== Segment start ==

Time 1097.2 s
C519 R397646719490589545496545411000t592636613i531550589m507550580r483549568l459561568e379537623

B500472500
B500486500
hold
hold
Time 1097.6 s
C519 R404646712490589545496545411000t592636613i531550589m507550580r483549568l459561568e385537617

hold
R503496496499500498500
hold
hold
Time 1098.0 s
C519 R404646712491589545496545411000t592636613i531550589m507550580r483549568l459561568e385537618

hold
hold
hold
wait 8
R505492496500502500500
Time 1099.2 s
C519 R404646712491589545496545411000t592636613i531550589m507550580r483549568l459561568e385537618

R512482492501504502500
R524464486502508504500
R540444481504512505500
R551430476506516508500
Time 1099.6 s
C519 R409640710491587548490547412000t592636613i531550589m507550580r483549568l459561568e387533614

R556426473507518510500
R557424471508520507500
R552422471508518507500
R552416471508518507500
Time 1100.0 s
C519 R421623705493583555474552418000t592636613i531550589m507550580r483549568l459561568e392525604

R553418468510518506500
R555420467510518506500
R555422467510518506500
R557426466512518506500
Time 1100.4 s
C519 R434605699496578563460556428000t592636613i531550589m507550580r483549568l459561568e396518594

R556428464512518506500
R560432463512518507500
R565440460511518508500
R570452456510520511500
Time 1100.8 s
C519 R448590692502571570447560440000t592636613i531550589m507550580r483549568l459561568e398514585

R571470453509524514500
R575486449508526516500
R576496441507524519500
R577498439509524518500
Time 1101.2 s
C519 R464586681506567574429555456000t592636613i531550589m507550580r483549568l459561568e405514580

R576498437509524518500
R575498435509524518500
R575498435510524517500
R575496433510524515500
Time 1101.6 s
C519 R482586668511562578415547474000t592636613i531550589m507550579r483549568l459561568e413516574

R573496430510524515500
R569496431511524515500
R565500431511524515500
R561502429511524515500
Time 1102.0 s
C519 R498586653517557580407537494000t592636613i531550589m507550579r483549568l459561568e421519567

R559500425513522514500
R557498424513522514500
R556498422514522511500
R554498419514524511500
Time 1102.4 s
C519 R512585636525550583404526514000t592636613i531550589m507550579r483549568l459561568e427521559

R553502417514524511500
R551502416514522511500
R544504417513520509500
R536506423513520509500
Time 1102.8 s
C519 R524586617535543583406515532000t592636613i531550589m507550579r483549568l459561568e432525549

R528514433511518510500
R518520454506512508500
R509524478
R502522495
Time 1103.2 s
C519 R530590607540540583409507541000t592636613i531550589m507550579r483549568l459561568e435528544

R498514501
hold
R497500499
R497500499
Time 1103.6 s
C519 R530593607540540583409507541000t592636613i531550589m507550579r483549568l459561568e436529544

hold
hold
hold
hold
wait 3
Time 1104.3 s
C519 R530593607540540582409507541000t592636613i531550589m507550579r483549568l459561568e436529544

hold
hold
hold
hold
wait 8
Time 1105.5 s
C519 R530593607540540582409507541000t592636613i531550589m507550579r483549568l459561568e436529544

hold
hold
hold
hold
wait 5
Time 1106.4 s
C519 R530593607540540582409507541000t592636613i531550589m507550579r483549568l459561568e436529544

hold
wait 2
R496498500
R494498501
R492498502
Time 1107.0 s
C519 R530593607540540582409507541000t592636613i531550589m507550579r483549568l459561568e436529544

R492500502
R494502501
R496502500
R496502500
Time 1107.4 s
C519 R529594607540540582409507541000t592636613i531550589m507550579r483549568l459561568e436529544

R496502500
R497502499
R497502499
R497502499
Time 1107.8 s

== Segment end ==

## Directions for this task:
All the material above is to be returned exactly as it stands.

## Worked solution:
Time 1097.2 s
C519 R397646719490589545496545411000t592636613i531550589m507550580r483549568l459561568e379537623

B500472500
B500486500
hold
hold
Time 1097.6 s
C519 R404646712490589545496545411000t592636613i531550589m507550580r483549568l459561568e385537617

hold
R503496496499500498500
hold
hold
Time 1098.0 s
C519 R404646712491589545496545411000t592636613i531550589m507550580r483549568l459561568e385537618

hold
hold
hold
wait 8
R505492496500502500500
Time 1099.2 s
C519 R404646712491589545496545411000t592636613i531550589m507550580r483549568l459561568e385537618

R512482492501504502500
R524464486502508504500
R540444481504512505500
R551430476506516508500
Time 1099.6 s
C519 R409640710491587548490547412000t592636613i531550589m507550580r483549568l459561568e387533614

R556426473507518510500
R557424471508520507500
R552422471508518507500
R552416471508518507500
Time 1100.0 s
C519 R421623705493583555474552418000t592636613i531550589m507550580r483549568l459561568e392525604

R553418468510518506500
R555420467510518506500
R555422467510518506500
R557426466512518506500
Time 1100.4 s
C519 R434605699496578563460556428000t592636613i531550589m507550580r483549568l459561568e396518594

R556428464512518506500
R560432463512518507500
R565440460511518508500
R570452456510520511500
Time 1100.8 s
C519 R448590692502571570447560440000t592636613i531550589m507550580r483549568l459561568e398514585

R571470453509524514500
R575486449508526516500
R576496441507524519500
R577498439509524518500
Time 1101.2 s
C519 R464586681506567574429555456000t592636613i531550589m507550580r483549568l459561568e405514580

R576498437509524518500
R575498435509524518500
R575498435510524517500
R575496433510524515500
Time 1101.6 s
C519 R482586668511562578415547474000t592636613i531550589m507550579r483549568l459561568e413516574

R573496430510524515500
R569496431511524515500
R565500431511524515500
R561502429511524515500
Time 1102.0 s
C519 R498586653517557580407537494000t592636613i531550589m507550579r483549568l459561568e421519567

R559500425513522514500
R557498424513522514500
R556498422514522511500
R554498419514524511500
Time 1102.4 s
C519 R512585636525550583404526514000t592636613i531550589m507550579r483549568l459561568e427521559

R553502417514524511500
R551502416514522511500
R544504417513520509500
R536506423513520509500
Time 1102.8 s
C519 R524586617535543583406515532000t592636613i531550589m507550579r483549568l459561568e432525549

R528514433511518510500
R518520454506512508500
R509524478
R502522495
Time 1103.2 s
C519 R530590607540540583409507541000t592636613i531550589m507550579r483549568l459561568e435528544

R498514501
hold
R497500499
R497500499
Time 1103.6 s
C519 R530593607540540583409507541000t592636613i531550589m507550579r483549568l459561568e436529544

hold
hold
hold
hold
wait 3
Time 1104.3 s
C519 R530593607540540582409507541000t592636613i531550589m507550579r483549568l459561568e436529544

hold
hold
hold
hold
wait 8
Time 1105.5 s
C519 R530593607540540582409507541000t592636613i531550589m507550579r483549568l459561568e436529544

hold
hold
hold
hold
wait 5
Time 1106.4 s
C519 R530593607540540582409507541000t592636613i531550589m507550579r483549568l459561568e436529544

hold
wait 2
R496498500
R494498501
R492498502
Time 1107.0 s
C519 R530593607540540582409507541000t592636613i531550589m507550579r483549568l459561568e436529544

R492500502
R494502501
R496502500
R496502500
Time 1107.4 s
C519 R529594607540540582409507541000t592636613i531550589m507550579r483549568l459561568e436529544

R496502500
R497502499
R497502499
R497502499
Time 1107.8 s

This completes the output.